Behavior Labeling in CVAT

  1. Access your task - Once you login to CVAT, navigate to the Projects tab where you should see your assigned tasks. Click on the task to open it.

    Behavior Task

  2. Set up point annotation - Click on "Draw new points" (1) then select the appropriate animal (2). Next, select "Track".

    Point Setup 1 Point Setup 2

  3. Annotate behavior - Place your dot anywhere on the screen and select the appropriate behavior. Here, the zebra is "Head Up".

    Behavior Selection

  4. Continue annotation - Continue annotating the video, updating the object label as the animal changes behavior.

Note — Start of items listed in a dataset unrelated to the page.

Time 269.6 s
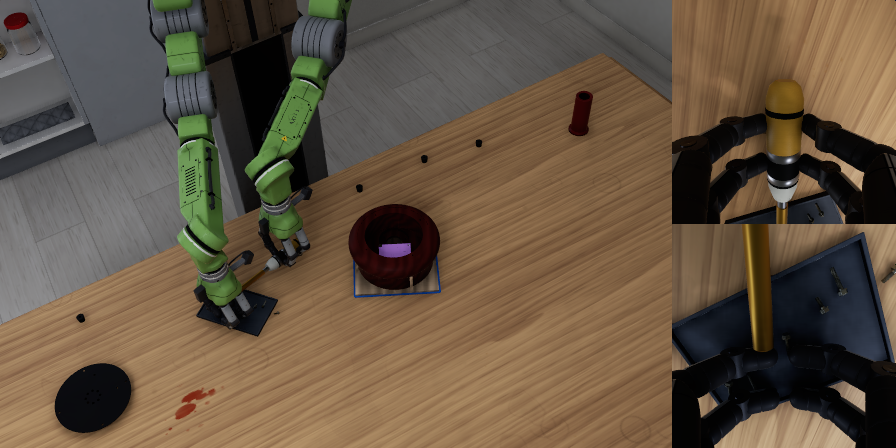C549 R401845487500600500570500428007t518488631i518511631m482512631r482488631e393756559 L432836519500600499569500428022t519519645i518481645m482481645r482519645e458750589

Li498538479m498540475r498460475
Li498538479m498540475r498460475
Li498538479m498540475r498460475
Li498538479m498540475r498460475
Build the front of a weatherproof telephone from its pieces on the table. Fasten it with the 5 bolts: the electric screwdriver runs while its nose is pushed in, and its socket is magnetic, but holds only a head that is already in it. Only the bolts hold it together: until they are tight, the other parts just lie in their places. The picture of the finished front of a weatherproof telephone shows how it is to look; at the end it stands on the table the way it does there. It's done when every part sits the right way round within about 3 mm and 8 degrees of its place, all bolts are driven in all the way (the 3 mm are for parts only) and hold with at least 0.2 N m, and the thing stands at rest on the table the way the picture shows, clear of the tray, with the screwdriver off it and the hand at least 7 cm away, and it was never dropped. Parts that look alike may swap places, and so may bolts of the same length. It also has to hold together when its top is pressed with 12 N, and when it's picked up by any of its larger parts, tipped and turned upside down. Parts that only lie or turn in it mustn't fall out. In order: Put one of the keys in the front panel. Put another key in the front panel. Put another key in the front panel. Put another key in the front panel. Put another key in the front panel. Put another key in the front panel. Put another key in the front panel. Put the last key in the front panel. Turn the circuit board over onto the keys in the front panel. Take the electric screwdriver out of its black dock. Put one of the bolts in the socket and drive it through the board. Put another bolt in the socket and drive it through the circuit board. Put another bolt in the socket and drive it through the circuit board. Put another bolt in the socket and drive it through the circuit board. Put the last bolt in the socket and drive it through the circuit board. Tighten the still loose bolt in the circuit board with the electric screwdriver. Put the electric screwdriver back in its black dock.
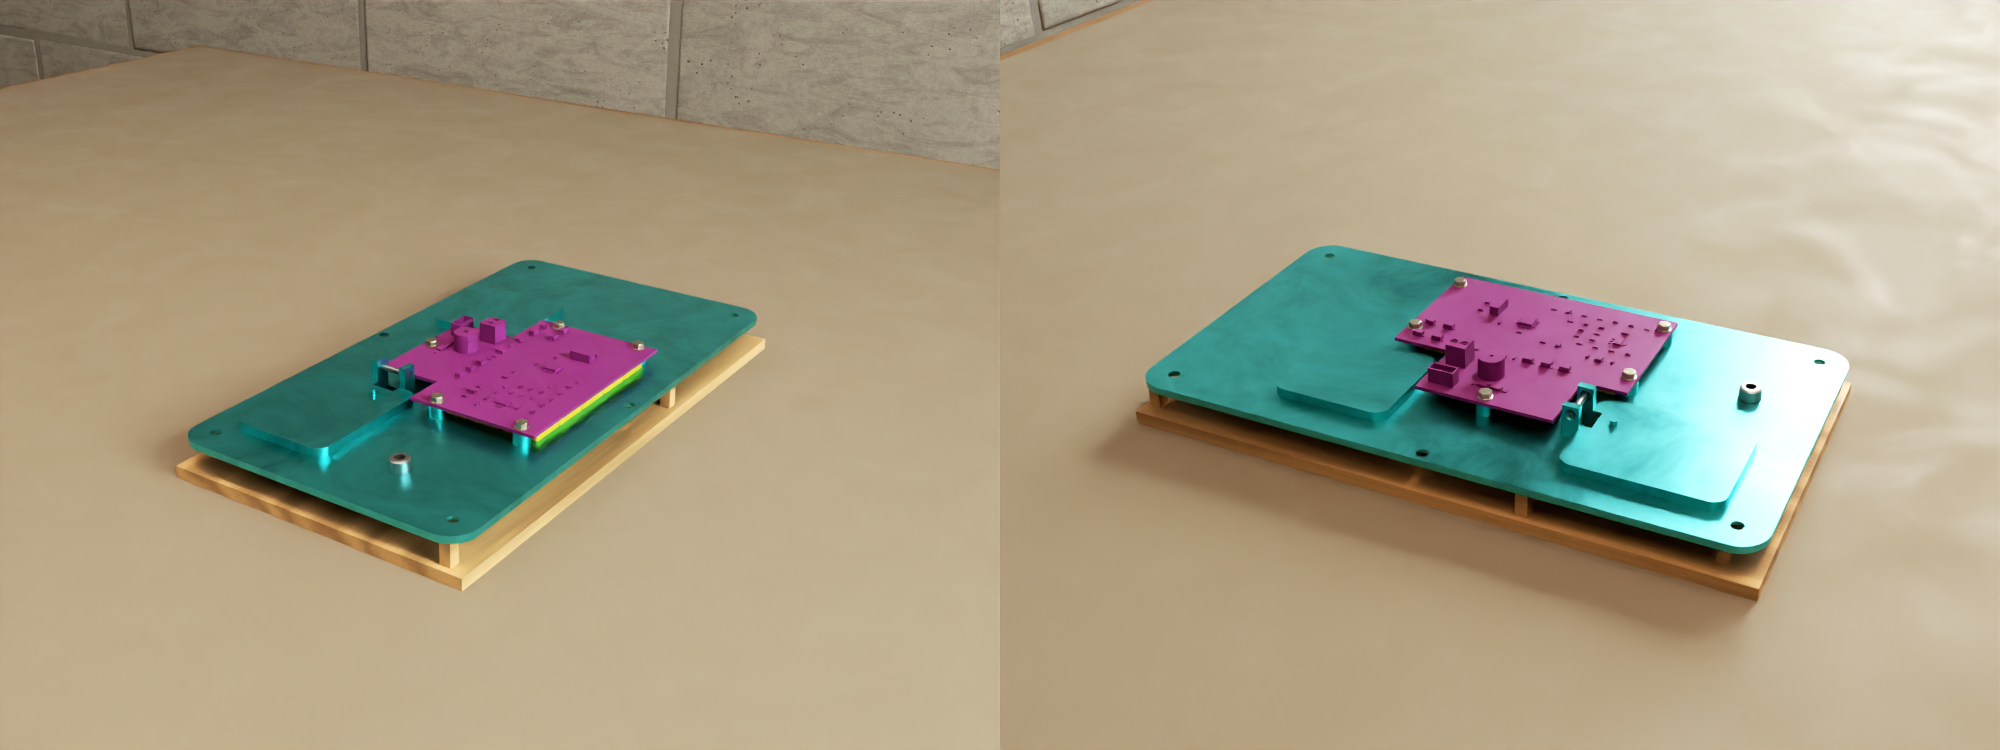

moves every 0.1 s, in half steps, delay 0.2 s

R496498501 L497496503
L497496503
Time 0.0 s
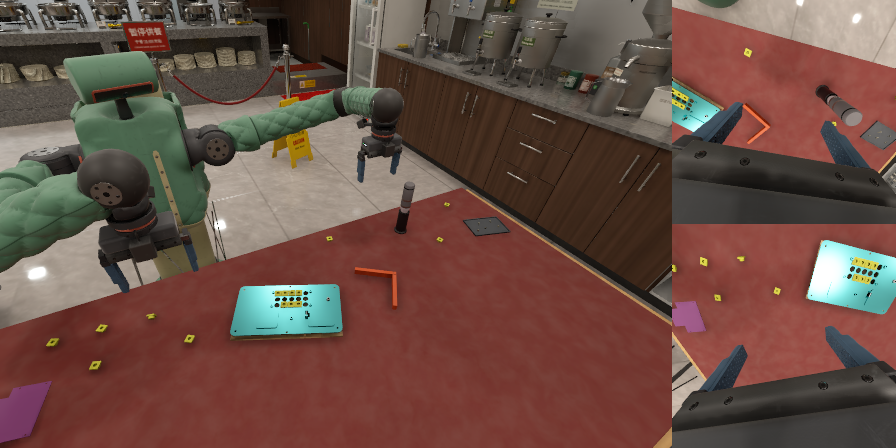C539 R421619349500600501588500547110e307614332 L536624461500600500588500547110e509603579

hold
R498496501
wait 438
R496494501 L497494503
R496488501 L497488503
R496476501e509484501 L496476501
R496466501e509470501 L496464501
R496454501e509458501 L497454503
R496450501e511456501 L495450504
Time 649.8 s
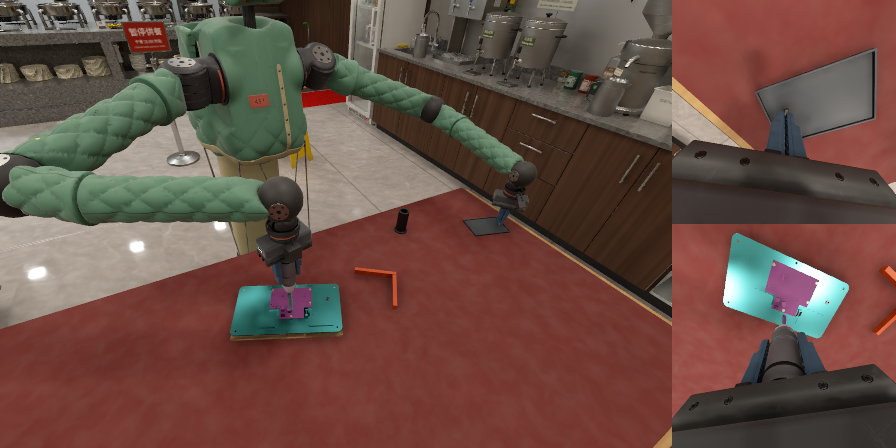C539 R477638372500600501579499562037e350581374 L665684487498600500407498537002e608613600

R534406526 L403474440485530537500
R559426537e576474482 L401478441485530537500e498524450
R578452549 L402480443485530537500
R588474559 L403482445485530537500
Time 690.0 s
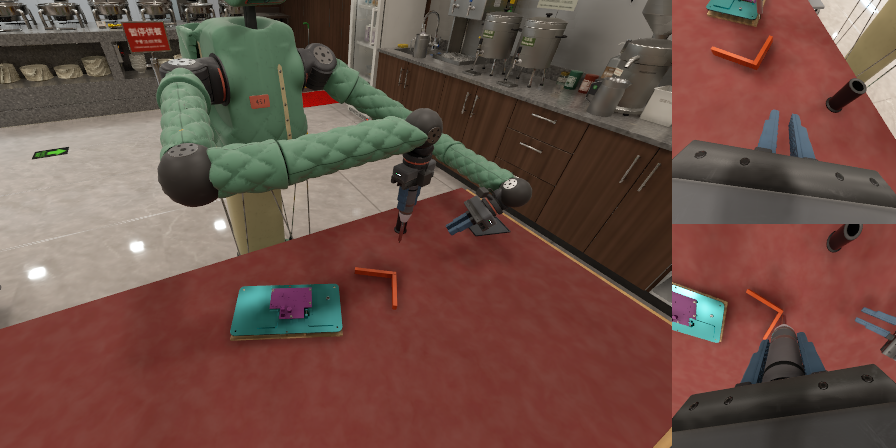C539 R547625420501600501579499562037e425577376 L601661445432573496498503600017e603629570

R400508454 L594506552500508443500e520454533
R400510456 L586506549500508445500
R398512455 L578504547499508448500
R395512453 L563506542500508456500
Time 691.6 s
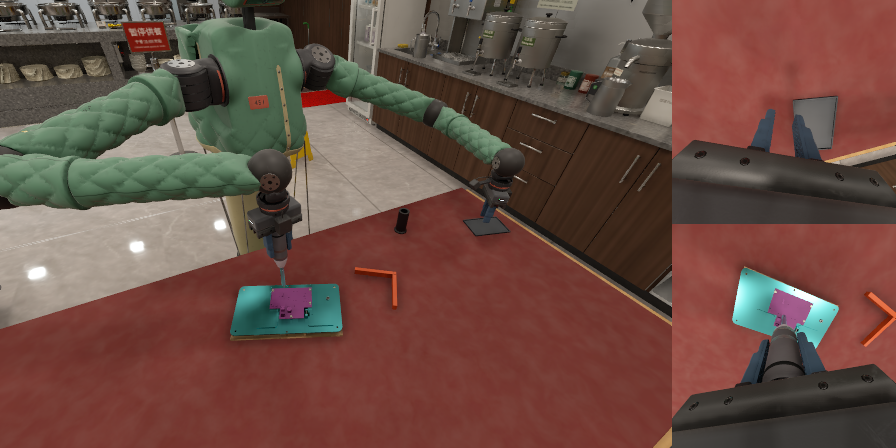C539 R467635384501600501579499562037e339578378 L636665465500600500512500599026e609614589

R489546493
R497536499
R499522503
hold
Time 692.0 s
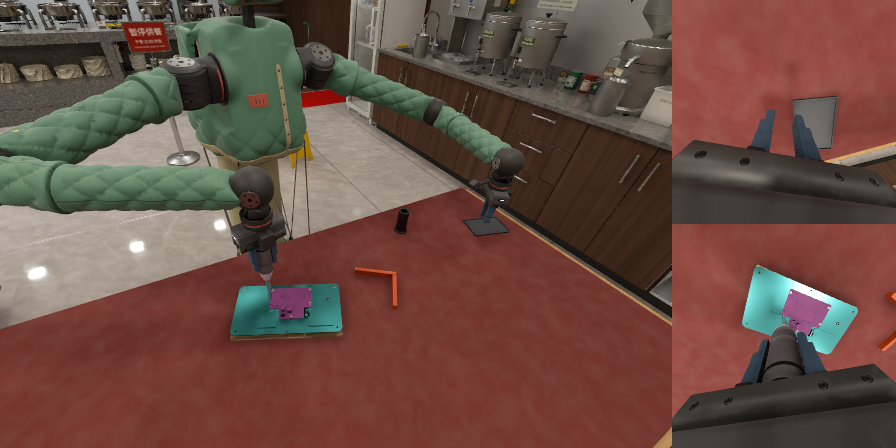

See the Updated Ethogram for explanations of the different behavior categories. Pay particular attention to the caveats on any "out of sight" sub-categories.

    Save Frequently

    Make sure to save current changes frequently. You can annotate part of a video and come back to complete it later.

  5. Complete the job - Once you are done annotating, save the annotations for a final time, change the job status to "completed" and then select "Finish the job."

    Job Completion

Downloading Annotations

You may download annotations for individual tasks, or the entire project.

  1. Access export options - Click on the 3 vertical dots in the lower right corner of the project or task.

  2. Select export type - Select "Export dataset" to export a project, or "Export task dataset" to export a task.

    Export Options 1 Export Options 2

  3. Configure export - Export in "CVAT for video 1.1" format, deselect the option to "Save images", and click "Ok".

    Export Configuration

  4. Download dataset - Once the export request is complete, navigate to the "Requests" tab and download the dataset.

    Download Dataset

Using Your Annotations

For detections: You may use your detections to create mini-scenes using tracks_extractor. These mini-scenes can be automatically annotated with behavior labels using the KABR model.

For behaviors: You may use your annotated behaviors to fine-tune a behavior recognition model, such as X3D, or create time-budgets with the time budget notebook.